- Born: April 26, 1952 (age 73) oza, a Coruña
- Citizenship: Spanish
- Occupation: Economist

Academic background
- Alma mater: University of Santiago de Compostela

Academic work
- Discipline: Economics
- Sub-discipline: Economic policy
- Institutions: Universidade da Coruña

Member of the Local Council of A Coruña
- In office 1999–2003
- Parliamentary group: People's Party (Spain)

First Vice President of Local Assembly of A Coruña (province)
- In office 1999–2003
- Parliamentary group: People's Party (Spain)

Member of Spanish Congress for A Coruña
- In office March 2004 – October 2014
- Parliamentary group: People's Party (Spain)

President of the Iberian Gas Market Operator
- Incumbent
- Assumed office November 2014

Personal details
- Party: People's Party (Spain)

= Antonio Erias =

Spanish politician

Antonio Erias is a Spanish economist, university professor and politician. He is currently president and CEO of Mercado Ibérico del Gas (Mibgas), an Organised Gas Market operator or gas hub for the Iberian Peninsula.

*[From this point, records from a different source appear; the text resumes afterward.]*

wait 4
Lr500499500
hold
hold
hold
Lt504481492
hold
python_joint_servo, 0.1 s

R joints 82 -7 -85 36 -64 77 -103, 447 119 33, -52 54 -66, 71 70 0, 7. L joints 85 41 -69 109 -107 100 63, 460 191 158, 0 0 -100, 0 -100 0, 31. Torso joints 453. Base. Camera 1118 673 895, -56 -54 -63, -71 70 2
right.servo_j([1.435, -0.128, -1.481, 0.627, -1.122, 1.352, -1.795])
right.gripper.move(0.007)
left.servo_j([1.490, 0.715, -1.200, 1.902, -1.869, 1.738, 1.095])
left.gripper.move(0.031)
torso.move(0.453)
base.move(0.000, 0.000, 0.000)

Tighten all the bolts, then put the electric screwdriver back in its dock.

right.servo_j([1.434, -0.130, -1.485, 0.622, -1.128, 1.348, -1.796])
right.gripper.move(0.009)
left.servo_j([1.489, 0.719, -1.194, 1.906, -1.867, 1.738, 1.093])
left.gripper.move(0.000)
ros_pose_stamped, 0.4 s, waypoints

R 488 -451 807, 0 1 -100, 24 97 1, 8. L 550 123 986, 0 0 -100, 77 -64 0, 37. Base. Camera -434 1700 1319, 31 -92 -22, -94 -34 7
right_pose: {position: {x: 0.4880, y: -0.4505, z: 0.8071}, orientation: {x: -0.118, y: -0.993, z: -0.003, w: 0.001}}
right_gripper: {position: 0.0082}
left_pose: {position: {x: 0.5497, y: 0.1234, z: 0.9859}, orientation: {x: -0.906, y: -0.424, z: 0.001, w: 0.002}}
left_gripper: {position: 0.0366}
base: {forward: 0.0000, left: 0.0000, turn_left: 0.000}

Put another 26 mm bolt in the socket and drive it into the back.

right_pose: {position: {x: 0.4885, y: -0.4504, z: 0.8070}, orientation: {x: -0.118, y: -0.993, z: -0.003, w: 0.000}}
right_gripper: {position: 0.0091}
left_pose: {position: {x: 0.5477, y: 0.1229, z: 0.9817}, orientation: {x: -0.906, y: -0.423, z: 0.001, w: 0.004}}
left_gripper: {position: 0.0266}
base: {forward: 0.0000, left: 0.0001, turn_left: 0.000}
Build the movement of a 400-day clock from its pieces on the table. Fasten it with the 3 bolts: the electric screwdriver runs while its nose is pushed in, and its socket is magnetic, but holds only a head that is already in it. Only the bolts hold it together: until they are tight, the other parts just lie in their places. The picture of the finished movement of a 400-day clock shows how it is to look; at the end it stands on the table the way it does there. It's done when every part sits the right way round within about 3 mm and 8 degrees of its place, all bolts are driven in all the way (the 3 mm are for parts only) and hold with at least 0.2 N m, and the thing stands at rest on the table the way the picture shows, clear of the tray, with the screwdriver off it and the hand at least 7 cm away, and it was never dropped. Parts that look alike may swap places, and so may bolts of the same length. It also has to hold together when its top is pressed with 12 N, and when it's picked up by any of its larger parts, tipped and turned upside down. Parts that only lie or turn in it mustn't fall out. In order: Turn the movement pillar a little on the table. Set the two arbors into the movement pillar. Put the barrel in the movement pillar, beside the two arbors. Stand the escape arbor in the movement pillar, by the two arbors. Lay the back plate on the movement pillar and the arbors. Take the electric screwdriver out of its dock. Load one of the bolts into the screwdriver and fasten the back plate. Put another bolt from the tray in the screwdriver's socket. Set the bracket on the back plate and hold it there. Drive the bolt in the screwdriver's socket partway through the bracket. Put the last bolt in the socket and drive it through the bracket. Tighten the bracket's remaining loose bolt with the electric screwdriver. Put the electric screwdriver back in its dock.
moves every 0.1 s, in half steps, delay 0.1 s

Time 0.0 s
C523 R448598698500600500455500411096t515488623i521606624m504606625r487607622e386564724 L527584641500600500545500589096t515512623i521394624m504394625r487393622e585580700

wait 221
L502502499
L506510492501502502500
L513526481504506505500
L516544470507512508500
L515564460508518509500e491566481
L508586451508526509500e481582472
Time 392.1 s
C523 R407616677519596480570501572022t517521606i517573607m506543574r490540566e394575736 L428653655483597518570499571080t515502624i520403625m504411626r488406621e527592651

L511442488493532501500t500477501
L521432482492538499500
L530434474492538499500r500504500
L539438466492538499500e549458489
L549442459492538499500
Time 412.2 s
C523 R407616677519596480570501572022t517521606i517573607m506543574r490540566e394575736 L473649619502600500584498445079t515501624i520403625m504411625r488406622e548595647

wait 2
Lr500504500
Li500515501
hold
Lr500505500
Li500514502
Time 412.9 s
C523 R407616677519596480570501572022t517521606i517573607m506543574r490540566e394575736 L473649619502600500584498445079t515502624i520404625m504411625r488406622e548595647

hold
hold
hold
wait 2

==Early life and academic career==
Erias was born in Vigo, Spain. He studied economics at Universidade de Santiago de Compostela, from which he graduated with a PhD. He later became professor at Universidade da Coruña, where he was also elected head of the department of applied economics and dean of the faculty of economics and business administration, staying in office from 1 June 1993 to 11 June 1999.

==Political career==
Erias started his political career in the Spanish People's Party as candidate to mayor of the city of A Coruña in 1999. He was elected as a local councilor and became leader of the opposition. Soon thereafter he was elected first vice president of the local assembly of A Coruña (province), staying in office until the end of his local mandate in A Coruña in 2003. He then moved into national politics, and was a member of the Spanish Congress (lower house) for the province of A Coruña between 24 March 2004 and 23 October 2014. He resigned early to take up his newly created position of president and CEO of Mibgas, the Iberian gas market operator.